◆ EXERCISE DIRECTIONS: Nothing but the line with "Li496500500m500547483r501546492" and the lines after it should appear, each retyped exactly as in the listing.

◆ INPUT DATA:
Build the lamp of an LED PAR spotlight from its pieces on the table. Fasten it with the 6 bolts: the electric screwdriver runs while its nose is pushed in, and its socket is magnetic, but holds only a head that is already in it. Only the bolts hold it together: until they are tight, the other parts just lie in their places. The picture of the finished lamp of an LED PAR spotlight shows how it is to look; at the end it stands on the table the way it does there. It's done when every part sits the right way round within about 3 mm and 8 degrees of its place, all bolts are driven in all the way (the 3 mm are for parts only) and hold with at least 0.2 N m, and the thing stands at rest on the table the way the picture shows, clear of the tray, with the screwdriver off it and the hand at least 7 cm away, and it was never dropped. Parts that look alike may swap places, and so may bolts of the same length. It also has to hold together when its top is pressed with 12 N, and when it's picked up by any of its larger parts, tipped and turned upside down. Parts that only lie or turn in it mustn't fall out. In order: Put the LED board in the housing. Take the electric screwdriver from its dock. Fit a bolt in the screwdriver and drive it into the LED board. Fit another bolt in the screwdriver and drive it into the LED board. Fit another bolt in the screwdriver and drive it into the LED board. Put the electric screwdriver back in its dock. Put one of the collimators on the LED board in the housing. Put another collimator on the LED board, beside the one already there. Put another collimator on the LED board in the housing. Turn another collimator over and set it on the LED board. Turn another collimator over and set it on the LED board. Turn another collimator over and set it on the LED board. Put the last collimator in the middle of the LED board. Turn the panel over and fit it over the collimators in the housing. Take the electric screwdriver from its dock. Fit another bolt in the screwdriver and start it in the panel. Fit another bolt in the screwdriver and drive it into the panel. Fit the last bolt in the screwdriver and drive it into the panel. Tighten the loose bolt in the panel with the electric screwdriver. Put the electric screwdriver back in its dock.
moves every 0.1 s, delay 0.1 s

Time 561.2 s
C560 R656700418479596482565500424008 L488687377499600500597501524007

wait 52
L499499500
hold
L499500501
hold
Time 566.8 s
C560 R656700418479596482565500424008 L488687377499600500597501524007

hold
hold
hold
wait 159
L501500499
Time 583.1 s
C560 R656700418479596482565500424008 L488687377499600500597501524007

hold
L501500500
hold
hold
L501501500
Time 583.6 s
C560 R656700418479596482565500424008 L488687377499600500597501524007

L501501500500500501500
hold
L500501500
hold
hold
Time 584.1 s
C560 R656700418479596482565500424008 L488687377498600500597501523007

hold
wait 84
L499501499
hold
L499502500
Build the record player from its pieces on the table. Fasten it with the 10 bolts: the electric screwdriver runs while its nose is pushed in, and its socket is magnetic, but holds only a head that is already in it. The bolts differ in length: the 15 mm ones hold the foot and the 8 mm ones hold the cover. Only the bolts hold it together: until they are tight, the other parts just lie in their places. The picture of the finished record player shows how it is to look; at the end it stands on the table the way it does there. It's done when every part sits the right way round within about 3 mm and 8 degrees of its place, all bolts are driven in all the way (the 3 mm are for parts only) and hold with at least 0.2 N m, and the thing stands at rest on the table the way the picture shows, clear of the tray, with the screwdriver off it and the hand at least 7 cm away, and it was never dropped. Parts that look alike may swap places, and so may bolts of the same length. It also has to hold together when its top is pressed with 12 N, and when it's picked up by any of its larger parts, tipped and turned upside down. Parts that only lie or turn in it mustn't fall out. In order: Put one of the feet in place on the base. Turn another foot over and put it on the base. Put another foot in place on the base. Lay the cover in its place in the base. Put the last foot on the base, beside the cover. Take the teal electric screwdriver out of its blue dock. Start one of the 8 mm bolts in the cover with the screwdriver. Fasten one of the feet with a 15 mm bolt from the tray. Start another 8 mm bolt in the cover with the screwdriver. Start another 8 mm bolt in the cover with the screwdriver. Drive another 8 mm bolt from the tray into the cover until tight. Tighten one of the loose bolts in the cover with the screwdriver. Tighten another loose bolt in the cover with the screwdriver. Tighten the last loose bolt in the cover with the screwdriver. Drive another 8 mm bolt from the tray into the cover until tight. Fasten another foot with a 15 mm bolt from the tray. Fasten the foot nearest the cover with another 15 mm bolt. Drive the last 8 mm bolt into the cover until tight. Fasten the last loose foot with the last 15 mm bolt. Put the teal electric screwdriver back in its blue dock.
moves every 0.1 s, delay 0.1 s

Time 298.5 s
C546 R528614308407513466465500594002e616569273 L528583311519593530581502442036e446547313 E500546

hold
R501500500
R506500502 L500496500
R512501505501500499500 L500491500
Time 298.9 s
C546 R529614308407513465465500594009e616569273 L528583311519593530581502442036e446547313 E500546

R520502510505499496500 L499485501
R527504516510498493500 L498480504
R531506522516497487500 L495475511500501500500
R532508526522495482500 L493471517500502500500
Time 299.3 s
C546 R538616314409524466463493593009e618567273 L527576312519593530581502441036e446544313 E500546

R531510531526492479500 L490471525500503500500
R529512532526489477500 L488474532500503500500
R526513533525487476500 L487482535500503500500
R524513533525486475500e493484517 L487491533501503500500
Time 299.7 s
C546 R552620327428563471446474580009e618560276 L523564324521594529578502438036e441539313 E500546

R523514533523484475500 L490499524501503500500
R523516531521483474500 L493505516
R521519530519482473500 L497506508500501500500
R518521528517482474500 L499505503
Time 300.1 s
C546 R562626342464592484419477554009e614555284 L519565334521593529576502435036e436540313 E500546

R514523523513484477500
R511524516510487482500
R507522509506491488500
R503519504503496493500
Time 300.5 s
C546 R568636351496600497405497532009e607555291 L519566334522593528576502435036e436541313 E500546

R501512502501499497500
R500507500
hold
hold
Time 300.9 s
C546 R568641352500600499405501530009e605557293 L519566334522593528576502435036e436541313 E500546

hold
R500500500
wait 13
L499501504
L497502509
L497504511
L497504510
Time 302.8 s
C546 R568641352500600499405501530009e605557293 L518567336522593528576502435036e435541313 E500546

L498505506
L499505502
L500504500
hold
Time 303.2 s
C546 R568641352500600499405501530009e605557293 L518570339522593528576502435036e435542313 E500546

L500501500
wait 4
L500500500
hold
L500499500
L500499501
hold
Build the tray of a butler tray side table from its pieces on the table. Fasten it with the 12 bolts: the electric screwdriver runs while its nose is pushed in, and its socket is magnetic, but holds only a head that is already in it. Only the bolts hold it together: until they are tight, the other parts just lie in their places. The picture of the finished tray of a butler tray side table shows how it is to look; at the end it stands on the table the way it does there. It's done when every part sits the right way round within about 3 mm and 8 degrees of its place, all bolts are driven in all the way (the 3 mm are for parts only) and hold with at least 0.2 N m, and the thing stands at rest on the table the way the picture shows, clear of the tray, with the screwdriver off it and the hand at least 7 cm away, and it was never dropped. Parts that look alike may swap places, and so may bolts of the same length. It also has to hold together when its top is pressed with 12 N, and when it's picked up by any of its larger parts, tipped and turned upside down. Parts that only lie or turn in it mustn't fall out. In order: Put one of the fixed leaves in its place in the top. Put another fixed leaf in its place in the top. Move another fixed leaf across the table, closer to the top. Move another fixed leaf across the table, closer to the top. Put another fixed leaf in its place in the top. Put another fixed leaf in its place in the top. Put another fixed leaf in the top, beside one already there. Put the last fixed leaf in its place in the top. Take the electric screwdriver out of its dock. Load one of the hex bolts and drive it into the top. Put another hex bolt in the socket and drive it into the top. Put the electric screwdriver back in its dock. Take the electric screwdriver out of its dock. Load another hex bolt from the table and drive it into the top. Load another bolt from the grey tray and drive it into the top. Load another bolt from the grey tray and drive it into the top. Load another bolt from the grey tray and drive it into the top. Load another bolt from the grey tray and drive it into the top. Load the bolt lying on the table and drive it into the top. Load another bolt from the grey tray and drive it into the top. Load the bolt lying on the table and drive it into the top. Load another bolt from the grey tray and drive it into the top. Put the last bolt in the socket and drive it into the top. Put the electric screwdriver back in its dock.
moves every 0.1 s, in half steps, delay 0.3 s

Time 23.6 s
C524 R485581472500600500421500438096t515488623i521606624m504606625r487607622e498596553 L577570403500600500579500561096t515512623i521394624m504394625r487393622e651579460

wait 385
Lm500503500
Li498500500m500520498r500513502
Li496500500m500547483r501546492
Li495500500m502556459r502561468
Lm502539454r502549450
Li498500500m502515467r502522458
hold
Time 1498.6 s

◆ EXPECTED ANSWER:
Li496500500m500547483r501546492
Li495500500m502556459r502561468
Lm502539454r502549450
Li498500500m502515467r502522458
hold
Time 1498.6 s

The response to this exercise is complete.